Later, during the epoch of recombination, however, the universe had expanded and cooled enough to allow electrons to bond with protons and create the first atoms of hydrogen, the lightest and simplest element in the cosmos. This disappearance of free electrons meant photons were suddenly free to travel, and as a result, the "dark age" of the universe ended. The cosmos suddenly became transparent to light. This "first light" can seen today in the form of a cosmic fossil that uniformly fills the universe called the "cosmic microwave background" or "CMB."

Because electrons and protons have equal but opposite electric charges, these first atoms were electrically neutral, but they would soon undergo yet another transformation.

After 400 million years, the first stars and galaxies formed — then, during the era of reionization, neutral hydrogen, the predominant element in the universe, was transformed into charged particles. These particles are called ions. Ionization is caused by electrons absorbing photons and increasing their energy, breaking free from atoms. Until now, scientists weren't sure where this ionizing radiation came from.

Suspects for the radiation source behind reionization had included supermassive black holes feeding on gas from accretion disks surrounding them — causing these regions to eject high-energy radiation — large galaxies with masses in excess of 1 billion suns, and smaller galaxies with masses less than this.

"We've been debating this issue for decades, actually, whether it's massive black holes or massive galaxies. There are even exotic explanations, like dark matter annihilation that creates ionizing radiation," Atek said, "One of the best candidates was galaxies, and now we've shown that the contribution of small galaxies is huge.

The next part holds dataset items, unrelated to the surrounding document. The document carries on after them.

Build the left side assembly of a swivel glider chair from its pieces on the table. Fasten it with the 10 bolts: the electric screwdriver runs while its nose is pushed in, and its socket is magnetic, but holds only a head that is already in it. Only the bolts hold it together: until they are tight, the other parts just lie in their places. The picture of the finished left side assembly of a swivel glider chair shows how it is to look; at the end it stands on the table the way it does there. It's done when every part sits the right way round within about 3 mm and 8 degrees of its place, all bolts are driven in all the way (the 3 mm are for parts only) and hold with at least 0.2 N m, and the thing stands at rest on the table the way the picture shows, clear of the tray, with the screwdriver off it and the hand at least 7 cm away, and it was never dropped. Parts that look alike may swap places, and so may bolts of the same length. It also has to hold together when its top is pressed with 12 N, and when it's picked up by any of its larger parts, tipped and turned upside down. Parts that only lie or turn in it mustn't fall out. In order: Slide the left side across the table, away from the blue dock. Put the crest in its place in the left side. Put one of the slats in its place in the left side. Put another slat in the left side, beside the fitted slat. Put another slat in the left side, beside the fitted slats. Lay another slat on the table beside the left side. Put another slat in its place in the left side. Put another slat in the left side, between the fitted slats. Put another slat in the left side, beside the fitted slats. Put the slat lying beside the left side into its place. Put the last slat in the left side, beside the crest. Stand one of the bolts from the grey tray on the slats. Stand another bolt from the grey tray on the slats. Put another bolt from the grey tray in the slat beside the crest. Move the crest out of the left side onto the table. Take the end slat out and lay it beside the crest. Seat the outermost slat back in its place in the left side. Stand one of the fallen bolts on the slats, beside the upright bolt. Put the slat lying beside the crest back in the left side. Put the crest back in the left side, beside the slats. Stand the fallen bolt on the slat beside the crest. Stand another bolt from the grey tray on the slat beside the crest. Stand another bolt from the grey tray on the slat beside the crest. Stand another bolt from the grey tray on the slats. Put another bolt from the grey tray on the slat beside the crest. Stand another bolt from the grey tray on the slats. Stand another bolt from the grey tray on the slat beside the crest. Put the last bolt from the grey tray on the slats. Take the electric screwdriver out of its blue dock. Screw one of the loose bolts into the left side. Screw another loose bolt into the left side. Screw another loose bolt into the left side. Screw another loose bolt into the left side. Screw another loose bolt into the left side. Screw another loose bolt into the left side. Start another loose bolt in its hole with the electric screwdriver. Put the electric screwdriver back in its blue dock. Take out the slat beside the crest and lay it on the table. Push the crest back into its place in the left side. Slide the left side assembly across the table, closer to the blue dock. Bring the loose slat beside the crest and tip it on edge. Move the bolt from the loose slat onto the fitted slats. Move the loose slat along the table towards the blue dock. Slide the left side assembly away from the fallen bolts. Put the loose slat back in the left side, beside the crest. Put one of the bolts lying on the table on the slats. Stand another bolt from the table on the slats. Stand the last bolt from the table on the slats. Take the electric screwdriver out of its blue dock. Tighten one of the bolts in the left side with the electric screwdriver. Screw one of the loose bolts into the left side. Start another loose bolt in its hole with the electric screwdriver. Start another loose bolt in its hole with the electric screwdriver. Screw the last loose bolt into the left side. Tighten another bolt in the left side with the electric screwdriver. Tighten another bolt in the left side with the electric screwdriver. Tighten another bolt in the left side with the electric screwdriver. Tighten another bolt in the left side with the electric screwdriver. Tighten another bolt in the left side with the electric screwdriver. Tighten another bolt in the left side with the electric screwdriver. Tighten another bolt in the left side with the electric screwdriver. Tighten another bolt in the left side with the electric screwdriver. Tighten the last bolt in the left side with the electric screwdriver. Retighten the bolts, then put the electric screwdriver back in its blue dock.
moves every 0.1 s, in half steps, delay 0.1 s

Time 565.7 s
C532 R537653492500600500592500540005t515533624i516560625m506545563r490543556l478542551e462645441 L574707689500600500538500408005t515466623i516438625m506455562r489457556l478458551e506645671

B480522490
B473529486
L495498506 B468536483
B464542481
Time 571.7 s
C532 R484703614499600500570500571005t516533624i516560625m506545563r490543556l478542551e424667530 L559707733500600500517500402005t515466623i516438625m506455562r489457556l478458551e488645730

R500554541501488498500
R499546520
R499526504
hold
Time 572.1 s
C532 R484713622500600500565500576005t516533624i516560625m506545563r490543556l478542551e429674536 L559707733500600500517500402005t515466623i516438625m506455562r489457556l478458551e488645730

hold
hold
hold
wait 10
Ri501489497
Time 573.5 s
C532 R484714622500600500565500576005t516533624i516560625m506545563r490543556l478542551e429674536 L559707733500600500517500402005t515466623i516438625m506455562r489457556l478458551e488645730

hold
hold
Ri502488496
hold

"We didn't think small galaxies would be so efficient at producing ionizing radiation. It's four times higher than what we expected, even for normal-sized galaxies."

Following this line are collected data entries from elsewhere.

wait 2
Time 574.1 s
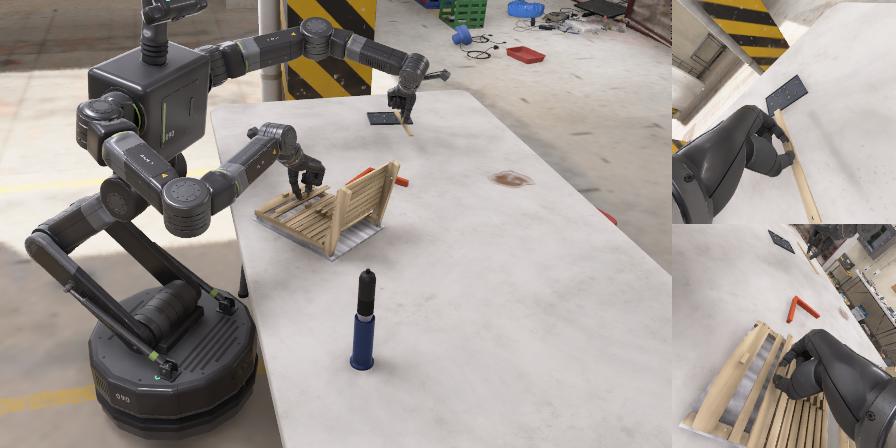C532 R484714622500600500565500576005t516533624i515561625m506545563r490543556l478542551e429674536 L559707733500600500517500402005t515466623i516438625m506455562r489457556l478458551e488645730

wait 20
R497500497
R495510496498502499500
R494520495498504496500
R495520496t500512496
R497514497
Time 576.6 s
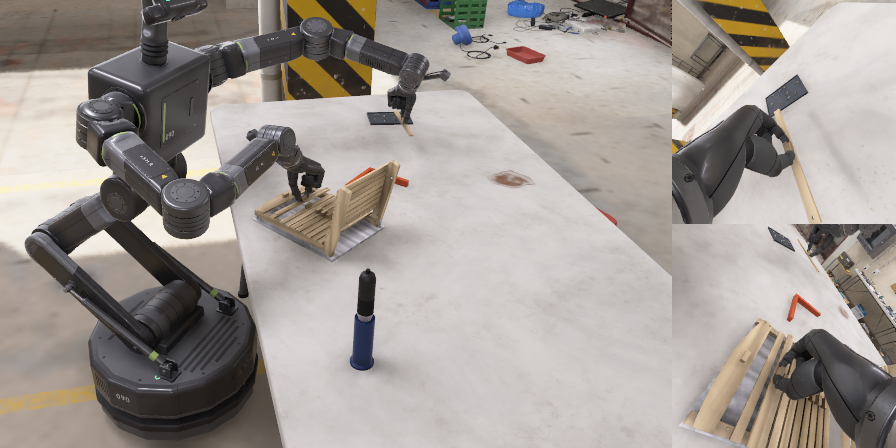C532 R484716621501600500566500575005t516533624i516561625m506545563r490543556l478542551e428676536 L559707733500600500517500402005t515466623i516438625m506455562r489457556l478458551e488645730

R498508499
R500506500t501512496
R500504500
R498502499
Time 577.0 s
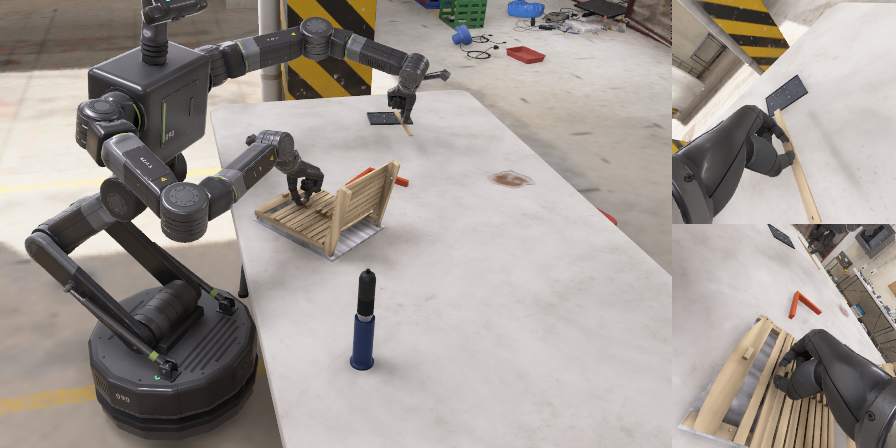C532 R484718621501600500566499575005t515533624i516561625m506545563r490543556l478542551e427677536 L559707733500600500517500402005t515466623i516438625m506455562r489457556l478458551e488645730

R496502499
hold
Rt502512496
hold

Identifying smaller dwarf galaxies as main sources of this ionizing radiation was a challenge for a long time, because of how faint they are.

"It was hard to get this kind of information and these observations, but the JWST has spectroscopic capabilities in the infrared. In fact, one of the reasons we built the JWST is to understand what happened during the epoch of reionization," Arek said.

Even with the impressive infrared observing power of the JWST, spotting these dwarf galaxies wouldn't have been possible without the help of Albert Einstein — more specifically, without the help of his 1915 theory of general relativity, and an effect on light it predicts.

A helping hand from Albert Einstein

General relativity suggests all objects of mass warp the very fabric of space and time, which are, in truth, united as a single entity called "spacetime." Our perception of gravity, the theory says, arises as a result of that curvature. The greater the mass of an object, the more "extreme" the curvature of spacetime is. Thus, the stronger its gravitational effects are.

Not only does this curvature tell planets how to move in orbits around stars and, in turn, tell those stellar bodies how to orbit the supermassive black holes at the centers of their home galaxies, but it also changes paths of light coming from the stars.

Light from a background source can take different paths around a foreground object as it travels toward Earth, and the closer that path is to an object of great mass, the more it gets "bent." Thus, light from the same object can arrive to Earth at different times as a result of the foreground, or "lensing," object.

This lensing can shift the location of the background object in the sky, or it can cause the background object to appear in multiple places in the same image of the sky. Other times, light from the background object is amplified, and thus that object is magnified in the sky.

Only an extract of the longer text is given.